I-1639 passed with majorities in 14 counties, including King, Snohomish, Pierce and Thurston. But it was opposed by law-enforcement groups and remains unpopular in rural Washington and among gun-rights supporters.

Since it passed, the National Rifle Association and Second Amendment Foundation have sued to block it, a lawsuit that is ongoing.

Ferguson, who has supported stronger regulations, has become a focus of ire among gun-rights advocates. Judges have recently dismissed similar citizen complaints including one in Yakima County accusing him of criminal wrongdoing, according to news reports and the Attorney General’s Office.

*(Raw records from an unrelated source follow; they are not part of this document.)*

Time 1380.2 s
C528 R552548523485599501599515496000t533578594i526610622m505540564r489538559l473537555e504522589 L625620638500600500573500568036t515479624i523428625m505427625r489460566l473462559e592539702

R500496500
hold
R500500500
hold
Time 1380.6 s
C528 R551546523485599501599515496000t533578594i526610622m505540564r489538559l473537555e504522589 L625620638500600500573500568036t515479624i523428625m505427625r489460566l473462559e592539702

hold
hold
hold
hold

Scott Bannister, who organized the meeting in Yelm, said he was working with Matt Marshall of Washington Three Percenters, which has been heavily focused on gun rights, to file more citizen complaints early next month.

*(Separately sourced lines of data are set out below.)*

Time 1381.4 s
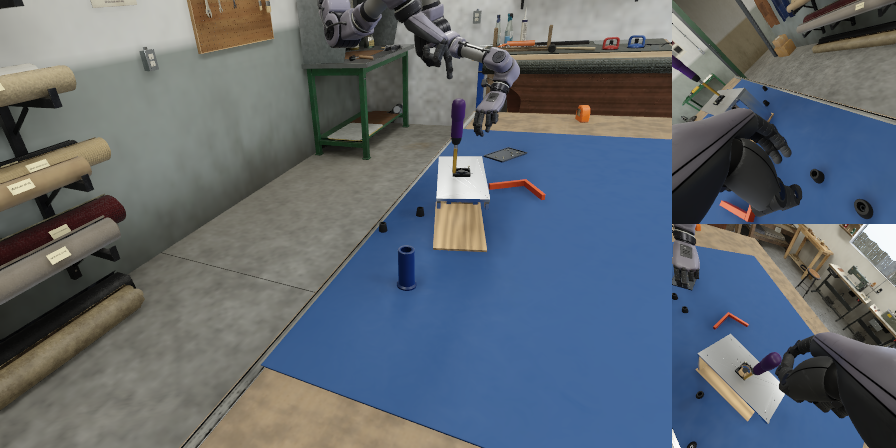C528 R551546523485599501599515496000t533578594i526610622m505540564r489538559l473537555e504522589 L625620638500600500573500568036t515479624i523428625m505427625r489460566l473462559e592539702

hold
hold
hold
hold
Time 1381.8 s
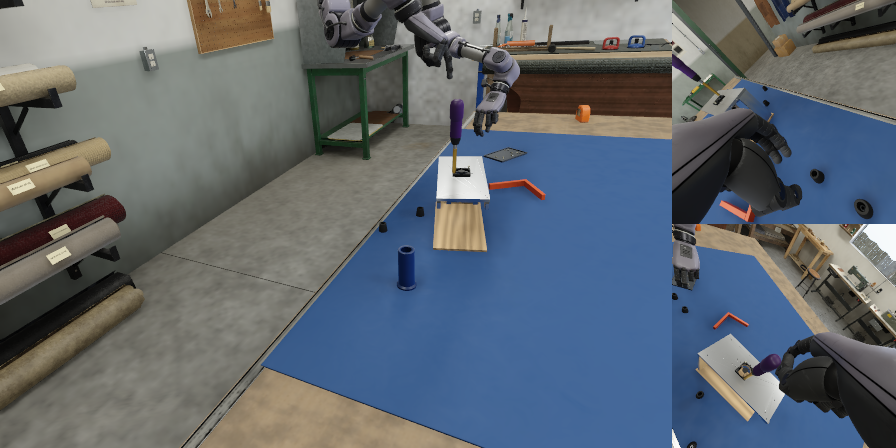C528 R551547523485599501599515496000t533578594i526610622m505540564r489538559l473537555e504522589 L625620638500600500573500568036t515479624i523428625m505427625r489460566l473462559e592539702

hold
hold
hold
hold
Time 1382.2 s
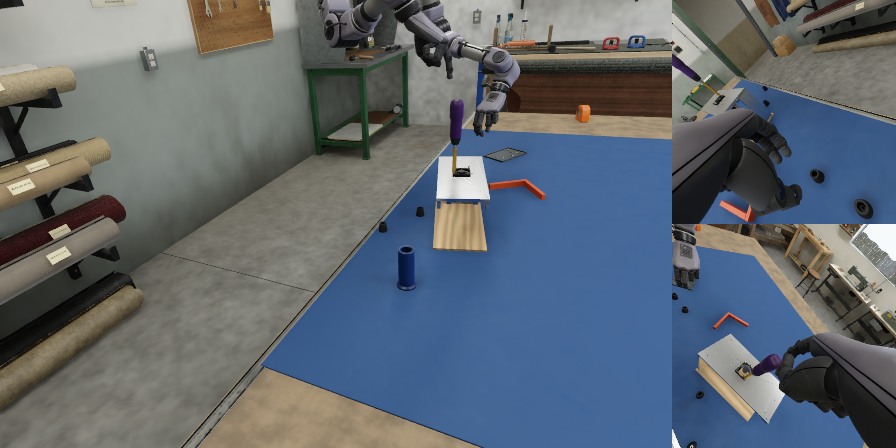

The complaints allege that by infringing on people’s right to bear arms, Ferguson has committed misdemeanors such as official misconduct, and failure of duty by a public officer.

“I want to see him go to prison for treason,” said Bannister, a retiree and veteran who is assembling the citizen complaints. “But I wanted the backing of the sheriff, because I don’t want to get shot by the state police.”

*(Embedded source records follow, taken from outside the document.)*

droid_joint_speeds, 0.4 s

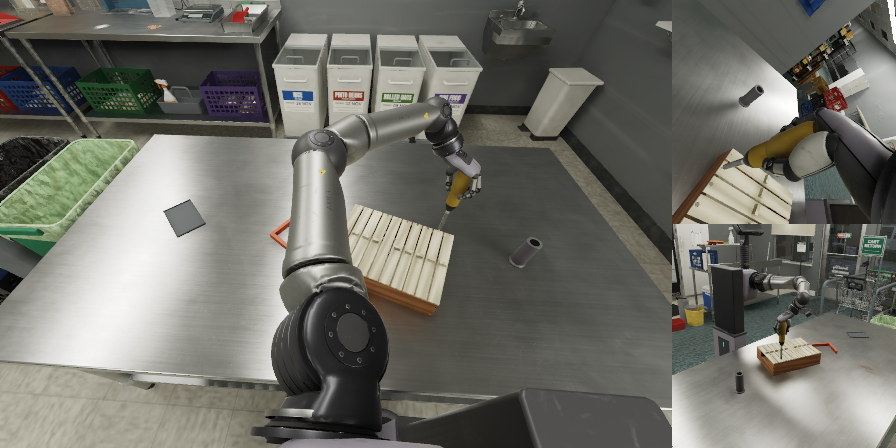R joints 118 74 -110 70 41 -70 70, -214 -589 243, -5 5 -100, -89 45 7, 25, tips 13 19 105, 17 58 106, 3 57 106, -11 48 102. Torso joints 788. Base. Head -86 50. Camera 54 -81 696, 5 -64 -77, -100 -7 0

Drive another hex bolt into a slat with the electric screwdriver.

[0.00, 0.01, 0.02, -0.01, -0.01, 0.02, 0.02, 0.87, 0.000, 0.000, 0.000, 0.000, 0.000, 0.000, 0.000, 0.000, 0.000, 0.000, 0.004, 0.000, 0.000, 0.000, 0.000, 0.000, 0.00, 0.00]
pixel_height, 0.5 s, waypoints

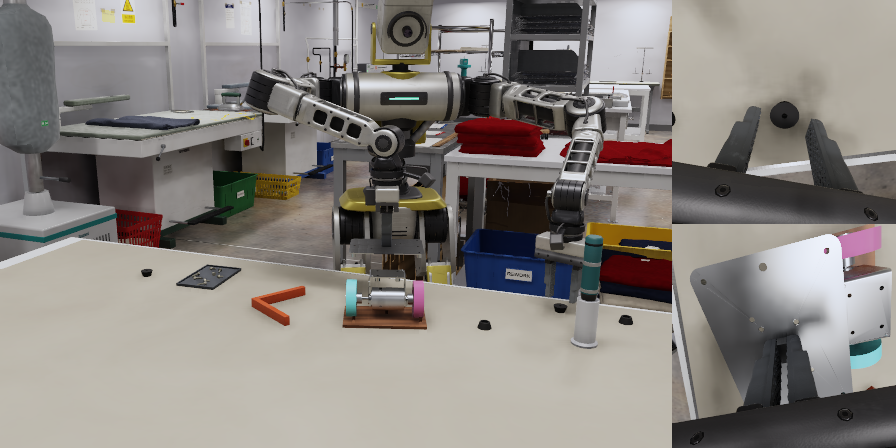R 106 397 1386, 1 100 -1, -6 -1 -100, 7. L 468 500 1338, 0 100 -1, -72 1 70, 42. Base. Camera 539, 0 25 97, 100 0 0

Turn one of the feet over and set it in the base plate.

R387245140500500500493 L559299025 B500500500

Ferguson spokeswoman Brionna Aho declined to comment on the citizen complaints or the prospect of a citizen’s arrest.

In a statement, Ferguson said he respects residents’ right to “express their disagreement with a decision by nearly 60% of Washingtonians to adopt common sense gun reform.”

“That said, their actions won’t deter me from doing my job and defending the will of the people,” Ferguson added in prepared remarks.

Patience, resistance

The concept of a citizen’s arrest is a hand-me-down from England and the use of common law, used generally before the existence of organized police departments, according to Mary Fan, a professor at the University of Washington School of Law.

Back then, “Your typical citizen’s arrest is, there’s no police officer, and one person hit another person with their carriage,” said Fan, a former prosecutor who teaches criminal law.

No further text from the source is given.